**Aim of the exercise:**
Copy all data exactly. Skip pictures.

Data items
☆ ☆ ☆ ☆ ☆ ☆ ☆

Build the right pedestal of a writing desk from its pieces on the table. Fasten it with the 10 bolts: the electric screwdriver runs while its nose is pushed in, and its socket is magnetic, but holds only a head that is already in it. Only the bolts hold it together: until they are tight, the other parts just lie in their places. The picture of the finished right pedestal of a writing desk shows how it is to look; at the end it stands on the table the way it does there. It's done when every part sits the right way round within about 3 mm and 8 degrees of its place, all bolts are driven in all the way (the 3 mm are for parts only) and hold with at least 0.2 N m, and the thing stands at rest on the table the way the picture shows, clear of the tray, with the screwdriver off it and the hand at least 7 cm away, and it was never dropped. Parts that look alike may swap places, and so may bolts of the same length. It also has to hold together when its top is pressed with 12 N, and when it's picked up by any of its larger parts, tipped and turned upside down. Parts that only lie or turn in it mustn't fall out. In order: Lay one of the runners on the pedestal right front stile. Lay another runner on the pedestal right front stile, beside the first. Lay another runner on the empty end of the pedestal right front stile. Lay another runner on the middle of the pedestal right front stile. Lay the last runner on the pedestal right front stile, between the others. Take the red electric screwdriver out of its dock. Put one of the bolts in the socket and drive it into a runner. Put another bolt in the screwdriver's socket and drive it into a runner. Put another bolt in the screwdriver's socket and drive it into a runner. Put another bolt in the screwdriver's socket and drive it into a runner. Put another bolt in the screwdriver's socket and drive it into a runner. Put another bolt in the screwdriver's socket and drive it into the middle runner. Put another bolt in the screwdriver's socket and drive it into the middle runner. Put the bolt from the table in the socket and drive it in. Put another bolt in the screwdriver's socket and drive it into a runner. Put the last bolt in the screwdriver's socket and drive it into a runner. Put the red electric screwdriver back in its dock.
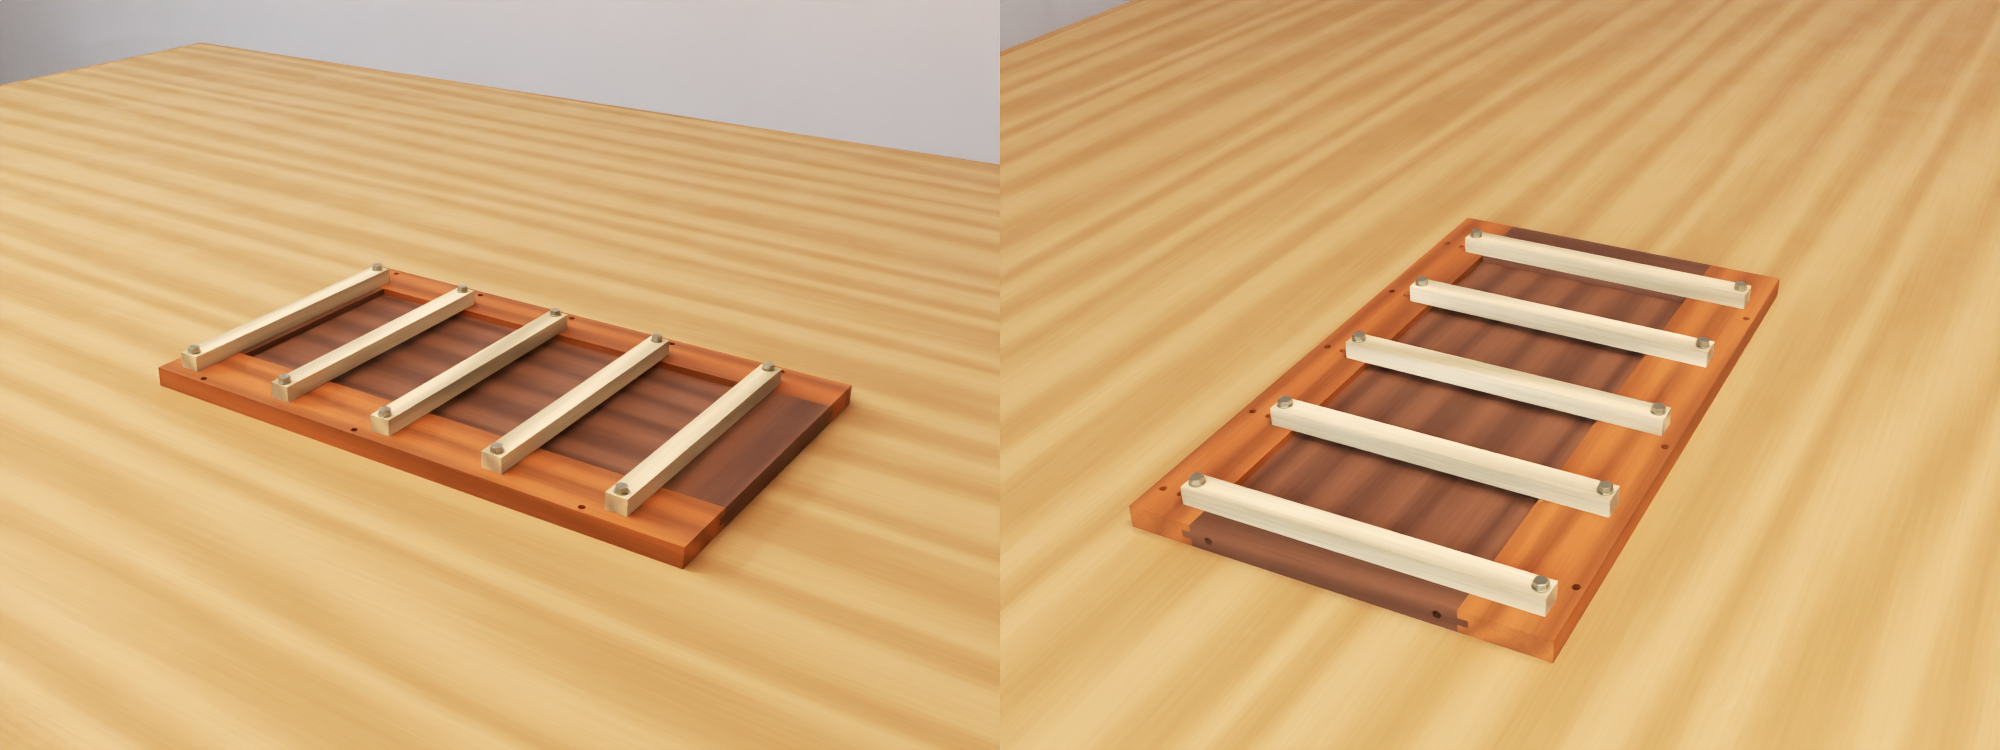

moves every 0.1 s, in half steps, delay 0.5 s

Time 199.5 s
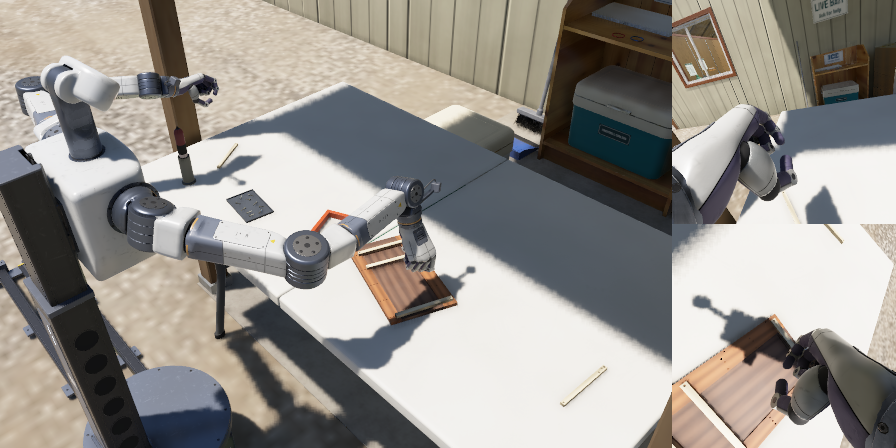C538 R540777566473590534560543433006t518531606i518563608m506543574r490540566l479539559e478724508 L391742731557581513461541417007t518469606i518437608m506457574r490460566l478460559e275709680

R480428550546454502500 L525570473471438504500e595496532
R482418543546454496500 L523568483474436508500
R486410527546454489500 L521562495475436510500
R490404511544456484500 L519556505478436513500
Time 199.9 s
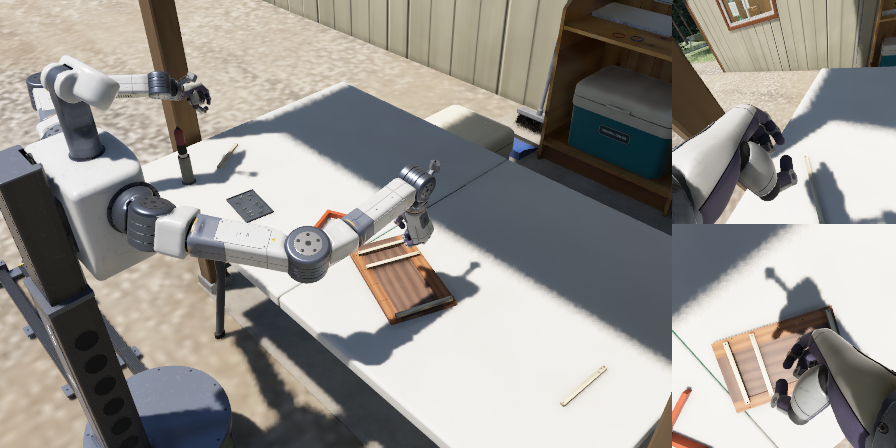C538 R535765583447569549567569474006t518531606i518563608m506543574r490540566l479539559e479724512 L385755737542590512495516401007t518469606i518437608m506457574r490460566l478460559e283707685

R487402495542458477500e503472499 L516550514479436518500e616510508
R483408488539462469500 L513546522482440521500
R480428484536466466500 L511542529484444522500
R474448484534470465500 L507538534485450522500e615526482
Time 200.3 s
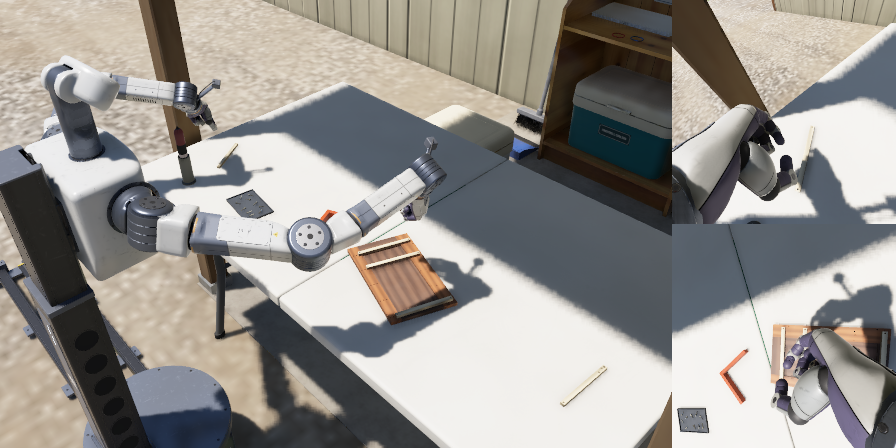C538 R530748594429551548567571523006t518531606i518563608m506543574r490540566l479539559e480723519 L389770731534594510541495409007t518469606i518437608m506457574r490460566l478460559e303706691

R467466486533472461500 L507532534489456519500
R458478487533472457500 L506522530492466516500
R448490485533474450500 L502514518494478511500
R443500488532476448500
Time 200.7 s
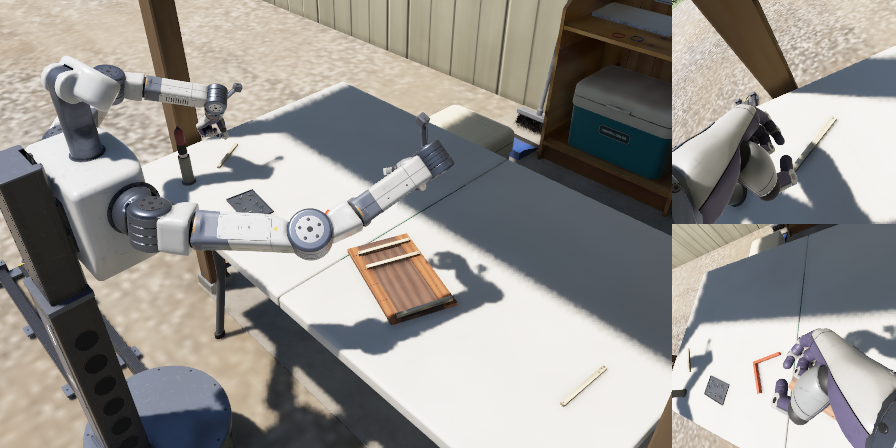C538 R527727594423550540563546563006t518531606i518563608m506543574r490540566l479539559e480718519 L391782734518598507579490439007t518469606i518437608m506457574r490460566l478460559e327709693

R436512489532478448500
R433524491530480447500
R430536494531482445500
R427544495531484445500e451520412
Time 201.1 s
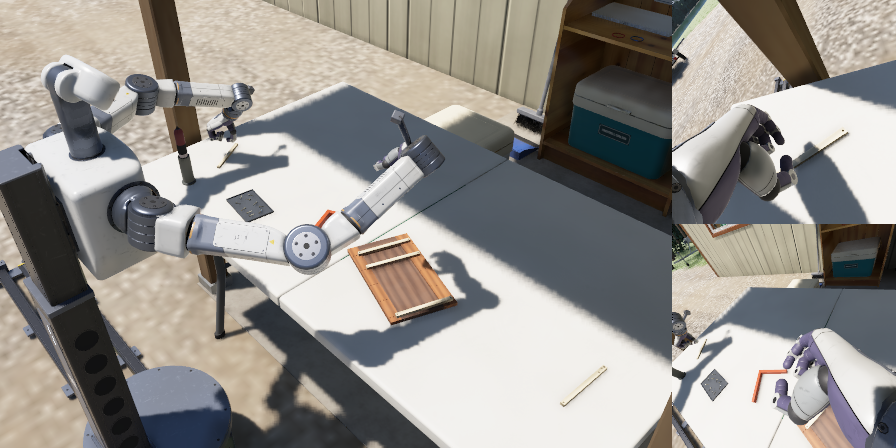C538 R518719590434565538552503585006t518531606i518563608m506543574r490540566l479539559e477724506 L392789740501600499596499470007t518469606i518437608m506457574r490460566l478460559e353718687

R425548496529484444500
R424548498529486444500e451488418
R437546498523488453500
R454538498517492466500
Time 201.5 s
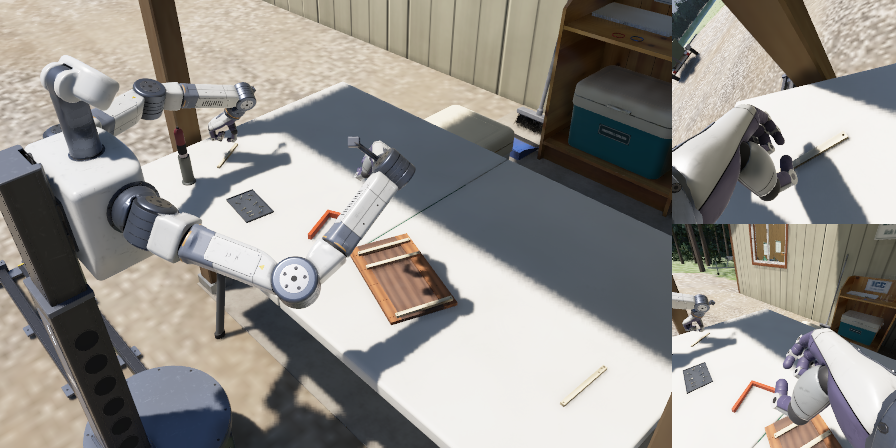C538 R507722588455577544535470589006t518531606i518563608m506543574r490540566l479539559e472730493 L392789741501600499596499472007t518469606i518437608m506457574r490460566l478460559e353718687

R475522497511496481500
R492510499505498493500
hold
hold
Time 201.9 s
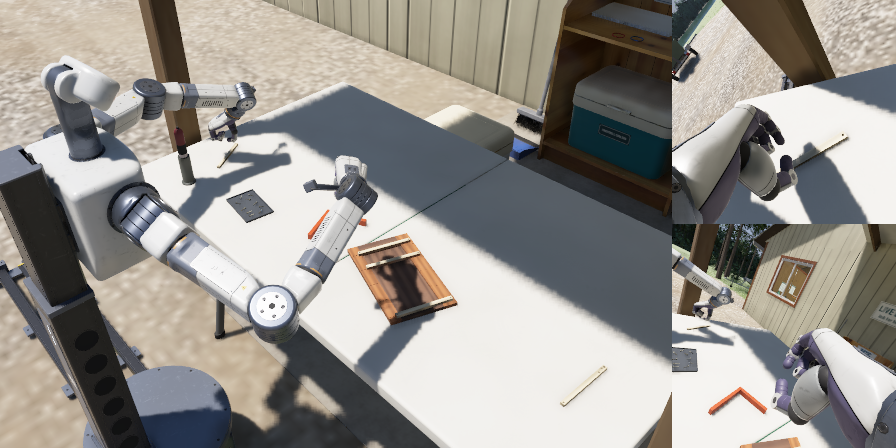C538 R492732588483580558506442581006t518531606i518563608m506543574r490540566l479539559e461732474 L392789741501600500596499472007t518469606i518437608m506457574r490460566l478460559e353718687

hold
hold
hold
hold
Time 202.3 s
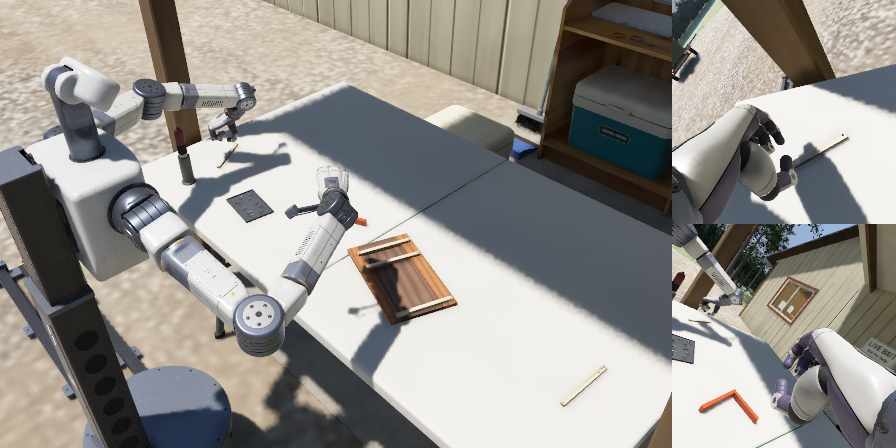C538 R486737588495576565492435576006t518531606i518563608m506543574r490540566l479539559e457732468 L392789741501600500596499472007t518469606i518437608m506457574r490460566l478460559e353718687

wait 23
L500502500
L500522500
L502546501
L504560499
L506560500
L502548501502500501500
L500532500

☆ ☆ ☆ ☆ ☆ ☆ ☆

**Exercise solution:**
Build the right pedestal of a writing desk from its pieces on the table. Fasten it with the 10 bolts: the electric screwdriver runs while its nose is pushed in, and its socket is magnetic, but holds only a head that is already in it. Only the bolts hold it together: until they are tight, the other parts just lie in their places. The picture of the finished right pedestal of a writing desk shows how it is to look; at the end it stands on the table the way it does there. It's done when every part sits the right way round within about 3 mm and 8 degrees of its place, all bolts are driven in all the way (the 3 mm are for parts only) and hold with at least 0.2 N m, and the thing stands at rest on the table the way the picture shows, clear of the tray, with the screwdriver off it and the hand at least 7 cm away, and it was never dropped. Parts that look alike may swap places, and so may bolts of the same length. It also has to hold together when its top is pressed with 12 N, and when it's picked up by any of its larger parts, tipped and turned upside down. Parts that only lie or turn in it mustn't fall out. In order: Lay one of the runners on the pedestal right front stile. Lay another runner on the pedestal right front stile, beside the first. Lay another runner on the empty end of the pedestal right front stile. Lay another runner on the middle of the pedestal right front stile. Lay the last runner on the pedestal right front stile, between the others. Take the red electric screwdriver out of its dock. Put one of the bolts in the socket and drive it into a runner. Put another bolt in the screwdriver's socket and drive it into a runner. Put another bolt in the screwdriver's socket and drive it into a runner. Put another bolt in the screwdriver's socket and drive it into a runner. Put another bolt in the screwdriver's socket and drive it into a runner. Put another bolt in the screwdriver's socket and drive it into the middle runner. Put another bolt in the screwdriver's socket and drive it into the middle runner. Put the bolt from the table in the socket and drive it in. Put another bolt in the screwdriver's socket and drive it into a runner. Put the last bolt in the screwdriver's socket and drive it into a runner. Put the red electric screwdriver back in its dock.

moves every 0.1 s, in half steps, delay 0.5 s

Time 199.5 s
C538 R540777566473590534560543433006t518531606i518563608m506543574r490540566l479539559e478724508 L391742731557581513461541417007t518469606i518437608m506457574r490460566l478460559e275709680

R480428550546454502500 L525570473471438504500e595496532
R482418543546454496500 L523568483474436508500
R486410527546454489500 L521562495475436510500
R490404511544456484500 L519556505478436513500
Time 199.9 s
C538 R535765583447569549567569474006t518531606i518563608m506543574r490540566l479539559e479724512 L385755737542590512495516401007t518469606i518437608m506457574r490460566l478460559e283707685

R487402495542458477500e503472499 L516550514479436518500e616510508
R483408488539462469500 L513546522482440521500
R480428484536466466500 L511542529484444522500
R474448484534470465500 L507538534485450522500e615526482
Time 200.3 s
C538 R530748594429551548567571523006t518531606i518563608m506543574r490540566l479539559e480723519 L389770731534594510541495409007t518469606i518437608m506457574r490460566l478460559e303706691

R467466486533472461500 L507532534489456519500
R458478487533472457500 L506522530492466516500
R448490485533474450500 L502514518494478511500
R443500488532476448500
Time 200.7 s
C538 R527727594423550540563546563006t518531606i518563608m506543574r490540566l479539559e480718519 L391782734518598507579490439007t518469606i518437608m506457574r490460566l478460559e327709693

R436512489532478448500
R433524491530480447500
R430536494531482445500
R427544495531484445500e451520412
Time 201.1 s
C538 R518719590434565538552503585006t518531606i518563608m506543574r490540566l479539559e477724506 L392789740501600499596499470007t518469606i518437608m506457574r490460566l478460559e353718687

R425548496529484444500
R424548498529486444500e451488418
R437546498523488453500
R454538498517492466500
Time 201.5 s
C538 R507722588455577544535470589006t518531606i518563608m506543574r490540566l479539559e472730493 L392789741501600499596499472007t518469606i518437608m506457574r490460566l478460559e353718687

R475522497511496481500
R492510499505498493500
hold
hold
Time 201.9 s
C538 R492732588483580558506442581006t518531606i518563608m506543574r490540566l479539559e461732474 L392789741501600500596499472007t518469606i518437608m506457574r490460566l478460559e353718687

hold
hold
hold
hold
Time 202.3 s
C538 R486737588495576565492435576006t518531606i518563608m506543574r490540566l479539559e457732468 L392789741501600500596499472007t518469606i518437608m506457574r490460566l478460559e353718687

wait 23
L500502500
L500522500
L502546501
L504560499
L506560500
L502548501502500501500
L500532500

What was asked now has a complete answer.